The acquisition is expected to be financed with about $3 billion in existing cash and the remainder in debt. The transaction is expected to close early in the second quarter and be cash and earnings accretive in 2012, the first full year of the combined entity.
DuPont has set its 2011 earnings per share outlook at a range of $3.30 to $3.60 per share. The anticipated impact of this transaction would reduce that outlook by $.30 to $.45 per share on a reported basis.
“Danisco has two well-positioned global businesses that strongly complement our current biotechnology capabilities, R&D pipeline, and specialty food ingredients, a combination that offers attractive long-term financial returns. This also would create new opportunities across other parts of the DuPont portfolio, including traditional materials science offerings,” said Kullman.
Danisco is a leading technology-driven organization, with outstanding research and application development capabilities. Danisco has nearly 7,000 employees globally with operations in 23 countries.

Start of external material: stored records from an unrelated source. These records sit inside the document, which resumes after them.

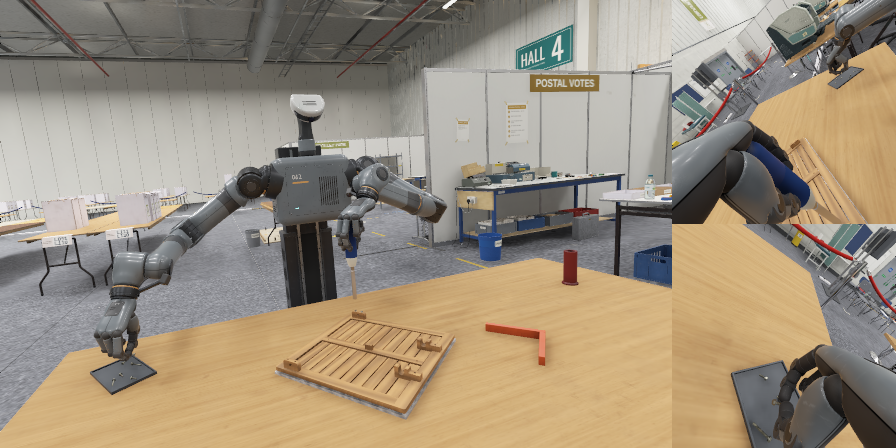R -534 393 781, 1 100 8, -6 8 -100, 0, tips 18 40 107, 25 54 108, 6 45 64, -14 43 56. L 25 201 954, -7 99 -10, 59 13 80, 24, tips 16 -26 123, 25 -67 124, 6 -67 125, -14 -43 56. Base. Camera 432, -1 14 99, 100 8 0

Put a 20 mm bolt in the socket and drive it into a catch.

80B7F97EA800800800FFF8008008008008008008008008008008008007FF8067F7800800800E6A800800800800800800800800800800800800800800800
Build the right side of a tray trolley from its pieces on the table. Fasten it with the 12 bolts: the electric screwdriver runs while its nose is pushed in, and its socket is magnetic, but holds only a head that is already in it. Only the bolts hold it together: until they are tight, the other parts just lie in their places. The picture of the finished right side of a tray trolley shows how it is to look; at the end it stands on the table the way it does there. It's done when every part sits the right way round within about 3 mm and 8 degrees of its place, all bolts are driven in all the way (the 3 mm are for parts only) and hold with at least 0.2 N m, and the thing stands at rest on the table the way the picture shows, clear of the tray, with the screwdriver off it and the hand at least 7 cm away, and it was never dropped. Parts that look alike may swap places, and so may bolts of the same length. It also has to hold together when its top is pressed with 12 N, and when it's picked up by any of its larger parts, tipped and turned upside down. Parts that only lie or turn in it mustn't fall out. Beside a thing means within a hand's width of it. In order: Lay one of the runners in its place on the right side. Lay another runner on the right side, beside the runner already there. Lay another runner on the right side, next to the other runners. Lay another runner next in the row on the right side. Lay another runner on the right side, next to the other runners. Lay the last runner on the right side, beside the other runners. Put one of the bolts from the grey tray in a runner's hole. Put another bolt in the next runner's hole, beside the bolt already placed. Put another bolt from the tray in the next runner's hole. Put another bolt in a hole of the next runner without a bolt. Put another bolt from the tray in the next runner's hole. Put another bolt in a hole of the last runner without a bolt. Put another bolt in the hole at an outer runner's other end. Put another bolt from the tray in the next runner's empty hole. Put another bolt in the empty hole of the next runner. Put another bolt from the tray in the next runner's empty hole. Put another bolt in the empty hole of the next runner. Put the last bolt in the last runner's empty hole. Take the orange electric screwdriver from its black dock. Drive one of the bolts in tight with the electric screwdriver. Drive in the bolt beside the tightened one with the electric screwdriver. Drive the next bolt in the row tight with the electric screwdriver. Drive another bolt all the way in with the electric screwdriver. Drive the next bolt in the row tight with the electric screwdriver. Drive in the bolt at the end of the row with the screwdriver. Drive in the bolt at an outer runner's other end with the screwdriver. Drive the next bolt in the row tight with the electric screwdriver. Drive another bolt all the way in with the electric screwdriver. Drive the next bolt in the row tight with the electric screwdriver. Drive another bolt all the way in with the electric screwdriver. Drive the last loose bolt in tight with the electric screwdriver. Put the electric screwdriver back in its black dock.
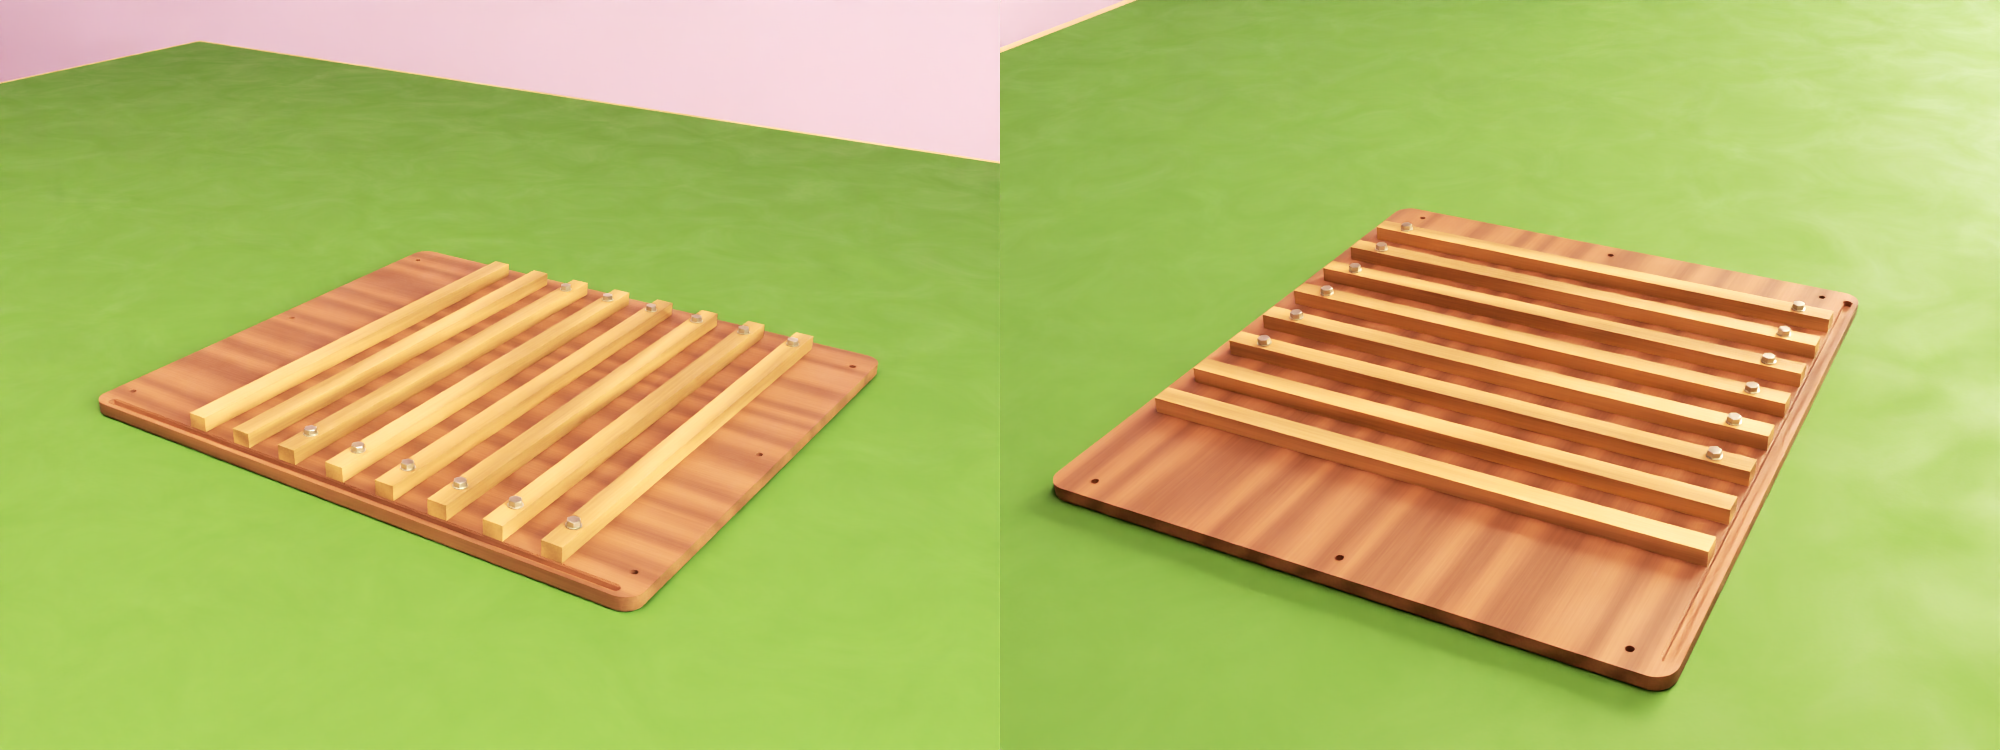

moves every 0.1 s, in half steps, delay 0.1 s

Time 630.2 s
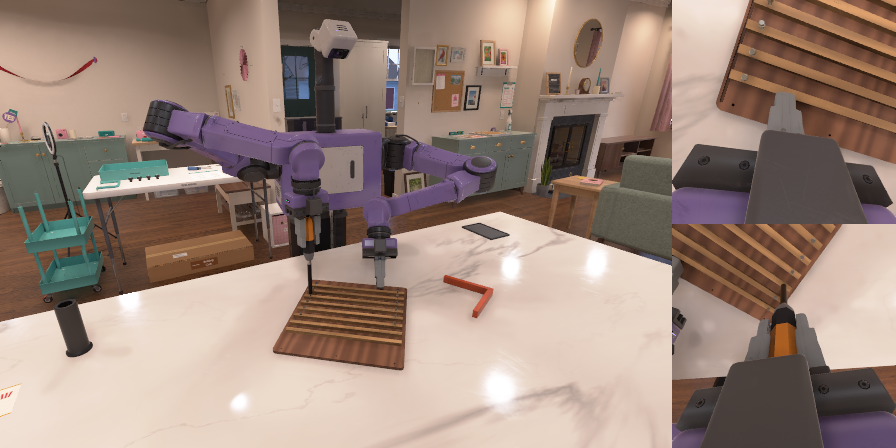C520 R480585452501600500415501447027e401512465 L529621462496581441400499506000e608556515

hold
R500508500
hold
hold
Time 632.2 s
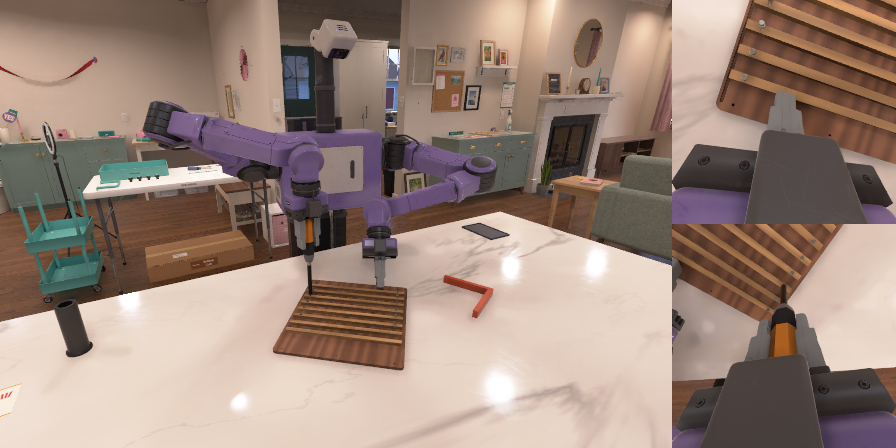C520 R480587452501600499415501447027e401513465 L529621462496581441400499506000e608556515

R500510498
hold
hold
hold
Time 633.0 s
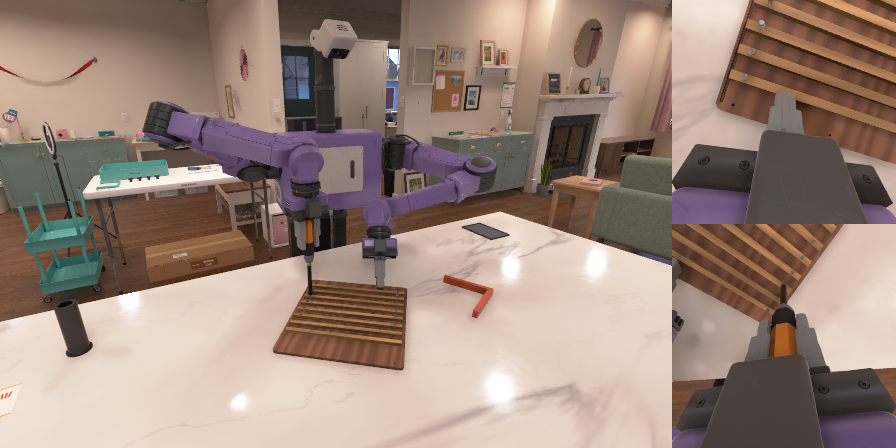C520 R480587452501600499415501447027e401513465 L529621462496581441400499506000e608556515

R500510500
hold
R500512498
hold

The acquisition is to be effected through a public tender offer by a subsidiary of DuPont for all of Danisco's outstanding shares at a price of DKK 665 in cash per share. Danisco has stated its intention to recommend the offer to its shareholders subject to and upon publication of the Offer Document relating to the tender offer following review by the Danish Financial Supervisory Authority. The transaction is subject to customary closing conditions, including certain regulatory approvals and the tender of more than 90 percent of the Danisco shares in the tender offer. DuPont has the right to waive such tender offer conditions and accept a lesser number of shares in certain cases.